Neil Janczyk

Personal information
- Full name: Neil Janczyk
- Date of birth: 7 April 1983 (age 42)
- Place of birth: Edinburgh, Scotland
- Position(s): Midfielder

Team information
- Current team: Easthouses Lily Miners Welfare

Youth career
- 1999–2002: Hibernian

Senior career*
- Years: Team / Apps / (Gls)
- 2002–2005: Heart of Midlothian / 25 / (0)
- 2003: → Alloa Athletic (loan) / 12 / (2)
- 2005–2007: St Johnstone / 10 / (0)
- 2006: → Raith Rovers (loan) / 7 / (0)
- 2007: → Stranraer (loan) / 10 / (1)
- 2007–2012: Brechin City / 125 / (7)
- 2012: East Fife / 18 / (0)
- 2012–2014: Berwick Rangers / 40 / (1)
- 2014: Clyde / 12 / (0)
- 2014–2017: Penicuik Athletic / 57 / (6)
- 2017: Tranent Juniors
- 2017–2018: Bonnyrigg Rose
- 2018–2019: Dalkeith Thistle
- 2019–2020: Whitehill Welfare
- 2020–: Easthouses Lily Miners Welfare

Managerial career
- 2020: Whitehill Welfare

= Neil Janczyk =

Scottish footballer and coach

Neil Janczyk (born 7 April 1983) is a Scottish professional footballer and coach who plays for Easthouses Lily Miners Welfare.

==Career==
He spent his early career at Heart of Midlothian, but he could only manage a handful of appearances before being released. He is best remembered by Hearts fans for two assists in a 2–1 defeat of Edinburgh derby rivals Hibs in a match played at Easter Road on 3 November 2002.

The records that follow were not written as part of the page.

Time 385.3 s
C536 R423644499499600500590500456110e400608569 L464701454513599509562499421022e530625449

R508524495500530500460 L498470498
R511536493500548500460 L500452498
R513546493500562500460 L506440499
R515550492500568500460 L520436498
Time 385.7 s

Janczyk was released by Hearts in 2005 and he then signed for St Johnstone. He scored his first and only goal for St Johnstone in a Scottish Challenge Cup tie against Partick Thistle. He again failed to hold down a regular place, and St Johnstone loaned Janczyk out to Raith Rovers and then Stranraer (where he scored once against Morton). He was released by St Johnstone at the end of the 2006–07 season after two years with the club. Janczyk signed for Brechin City in July 2007 and moved to East Fife in January 2012. He then signed for Berwick Rangers in July 2012, scoring once against Queen's Park, before moving to Clyde on 27 January 2014 having already featured in two matches for them as a trialist.

On 5 June 2014, Janczyk signed for Penicuik Athletic after he was released by Clyde. Janczyk ended the season with six goals from thirty-six appearances, and having claimed the goal of the season award, for a strike against Glenrothes.

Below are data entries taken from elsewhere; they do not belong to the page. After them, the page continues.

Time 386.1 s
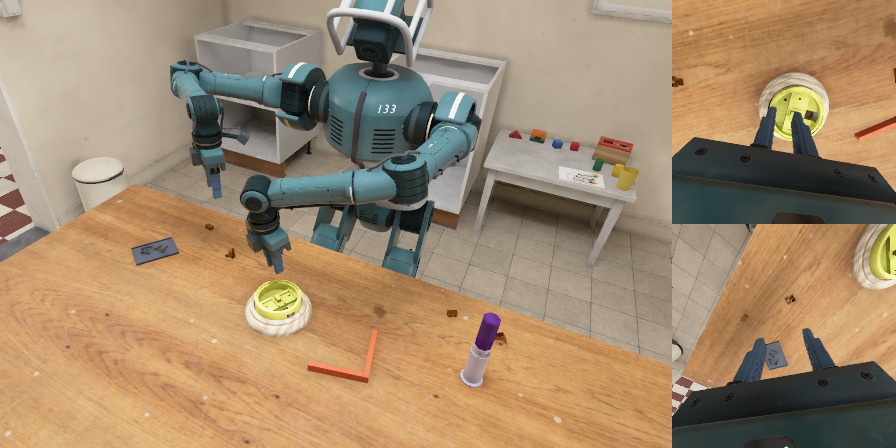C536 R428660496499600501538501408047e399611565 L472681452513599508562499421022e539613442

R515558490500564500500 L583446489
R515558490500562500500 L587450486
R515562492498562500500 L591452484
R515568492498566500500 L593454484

Janczyk signed with Tranent in 2017, however, moved to Bonnyrigg Rose, only a few months later, where he held a dual role as a player and assistant manager. Janczyk signed with Dalkeith Thistle in 2018 and Whitehill Welfare in 2019.

Janczyk was announced as Whitehill Welfare manager in April 2020. He resigned on 8 November 2020.

Janczyk signed with Easthouses Lily Miners Welfare as a player on 18 November 2020.